From the unique identifier the SMTP provider should be able to determine the IP of the customer sending the mail (dynamic IP allocation does not affect this as ISPs can determine to whom a specific IP was leased at a point in time)

Thunderclap · 08-09-2008

Quote from: itsme
I run my own mail server so for PN to comply to the new law will require them to scan my upload internet connection for SMTP traffic.

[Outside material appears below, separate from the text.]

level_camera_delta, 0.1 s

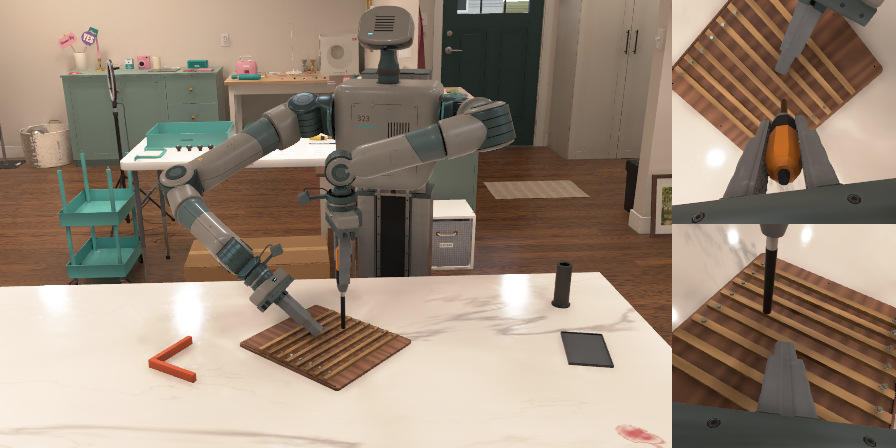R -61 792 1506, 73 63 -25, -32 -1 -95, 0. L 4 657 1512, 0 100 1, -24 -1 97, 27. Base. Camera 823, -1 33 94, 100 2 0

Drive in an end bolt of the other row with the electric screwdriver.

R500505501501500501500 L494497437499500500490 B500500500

Can PN confirm this will/not happen.

Possibly EVERY Eurozone ISP will have to scan EVERY piece of traffic, looking for email activity (Port 25 etc), log this, and then pass onto the Ministry of Stupid I.T. Solutions. However, this might means that the ISP would effectively be INTERCEPTING TRAFFIC, without the consent of those involved and, without a search warrant?
I suggest that we make a Freedom of Information Request to PlusNet to find out EXACTLY how this EU-spyware will function?
Oh, and let us not forget those who use WEB MAIL on servers outside of the EU - Like Google Mail

itsme · 07-04-2007

Unfortunately the Freedom of Information act i believe only apply to Government bodies. Whether we could get the required information under the Data Protection act is questionable.

Thunderclap · 08-09-2008

Quote from: itsme
Unfortunately the Freedom of Information act i believe only apply to Government bodies. Whether we could get the required information under the Data Protection act is questionable.

You're correct. The Data Protection Act certainly gives us the right to question an ISP about what they know about us, but is possibly murky on how they collect the information?
Thinks: I wonder if Phorm is component of our unelected Prime Minister's vision for a virtual Stassi nation?

techguy · 12-09-2008

I would assume that if you run your own mail servers and thus take an SMTP feed from your ISP they will need to log all SMTP traffic.

James · 04-04-2007

I'm not so sure.
From my limited knowledge and what I've seen discussed so far, I'd only taken this to be Plusnet email headers and not every single email sent by our customers.

techguy · 12-09-2008

Thought it was all mail sent and received by your customers via your SMTP.POP3 mail clusters.